You shouldn’t be asking do I need a community of interest around me and my work but what will happen if I don’t have one!
Yesterday I presented twice at a great two day conference in Melbourne called ‘Arresting Audiences‘. The irony of the title not lost on this writer as the real intention of the event run by Film Victoria (a traditional film funding organisation) was commendable – finally focus on ‘users‘, ‘watchers’, ‘participants’ aka as old school ‘audiences’.
Most of the talks explored new marketing, basic demography and obligatory future trends with a couple of inspirational ‘write for your inner audience’ highlight talks from the likes of Jane ‘buffy/BSG’ Espenson, but I was asked to look at the social and transmedia aspects that affect and impact on audiences/communities so below is:
- the embedded slideshare of my presentation
- a little explanation
- a trans-social-media community flow chart (used as a presentation pivot)
- and a draft ‘in-development’ widget, which I didn’t show but which looks at reach & impressions over time (broad engagement)

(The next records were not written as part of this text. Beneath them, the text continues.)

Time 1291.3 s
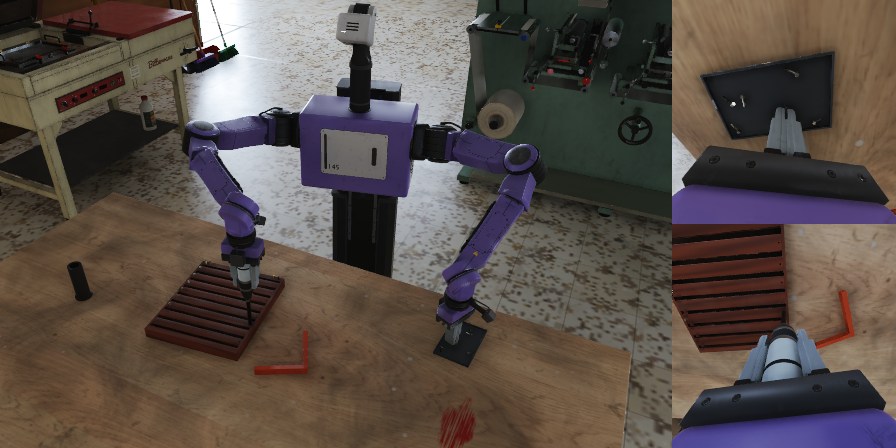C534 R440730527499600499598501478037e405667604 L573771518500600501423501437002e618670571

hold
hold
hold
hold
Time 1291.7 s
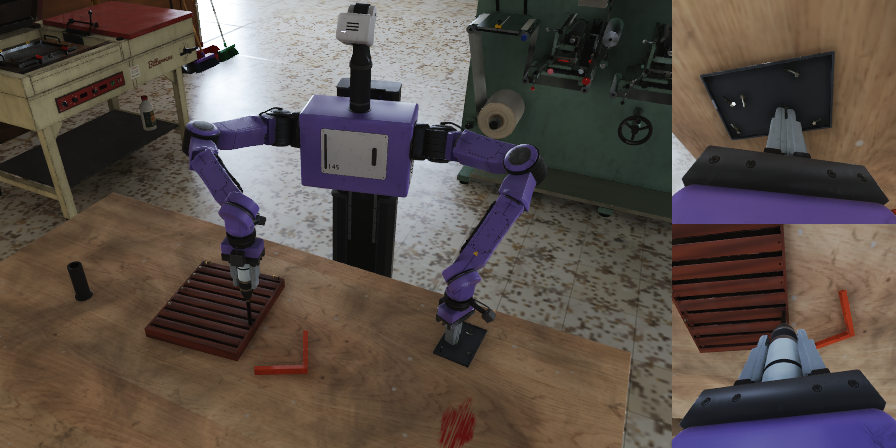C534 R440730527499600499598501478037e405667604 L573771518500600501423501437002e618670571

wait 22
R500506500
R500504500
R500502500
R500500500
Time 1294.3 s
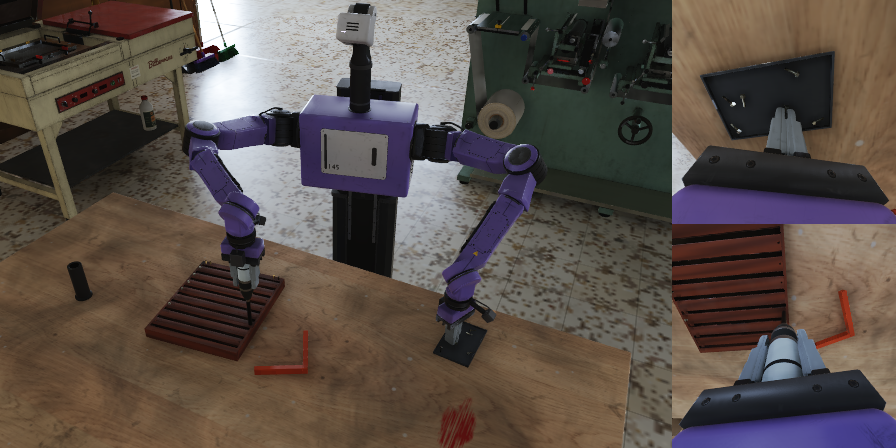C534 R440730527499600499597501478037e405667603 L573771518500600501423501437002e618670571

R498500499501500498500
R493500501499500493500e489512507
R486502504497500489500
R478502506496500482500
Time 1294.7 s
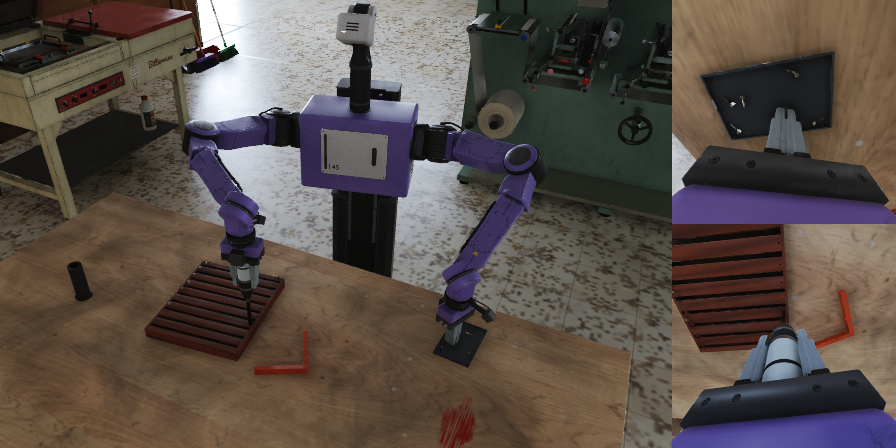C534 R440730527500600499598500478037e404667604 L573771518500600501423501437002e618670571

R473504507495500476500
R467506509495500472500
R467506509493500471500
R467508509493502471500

It was great at the start to introduce StoryLabs to a local audience and lots of leads in terms of new participants, mentors & potential funding came my way. The structure of my talk looked at a few key areas, 1) why bother with networked media storytelling followed by 2) the audience as community and how to build community around you and your property and ending on 3) specific trans-social-media examples across twelve observed categories.
The second part of my talk looked briefly at examples of Australian ‘Social Media Entertainment’ (beyond just interactive?!) which I prefaced with a segue from a previous Glee Superfan presentation from CoincidentTV by looking at a couple of iPad social apps – the Smule Glee and ABCs new MyGeneration Synch apps, really referencing the potential power of TV combined with the social media back channel. But back to the start of my prez.
I find it important to adapt in real time, ones presentation based on the social media savvy’ness of the audience by asking the obligatory questions about ‘who uses such and such’ (always keen to do on the fly research!) – so the 200+ crowd of Australia’s best filmmakers when asked who are registered ‘and’ active on various services had the following breakdown (from memory!) – Facebook 30% use it, Twitter 20%, YouTube channel 15%, Blogging regulars 15%, LinkedIn 20% and 1 person was on all of them! Good job 🙂
I then tried to stress (in as much a non egotistical way as I could) the importance of growing a community and sphere of influence by showing my now exactly 1 year old, Social Media Counter – both from the perspective of the Tsunami of content and being heard in the noise, but also rather paradoxically the counter itself going viral, millions of impressions & becoming a Google trend that actually out-trended many Australian Films in direct comparison! I would suspect that those films had certainly more marketing around them than me spending a couple of weekend mornings creating this widget!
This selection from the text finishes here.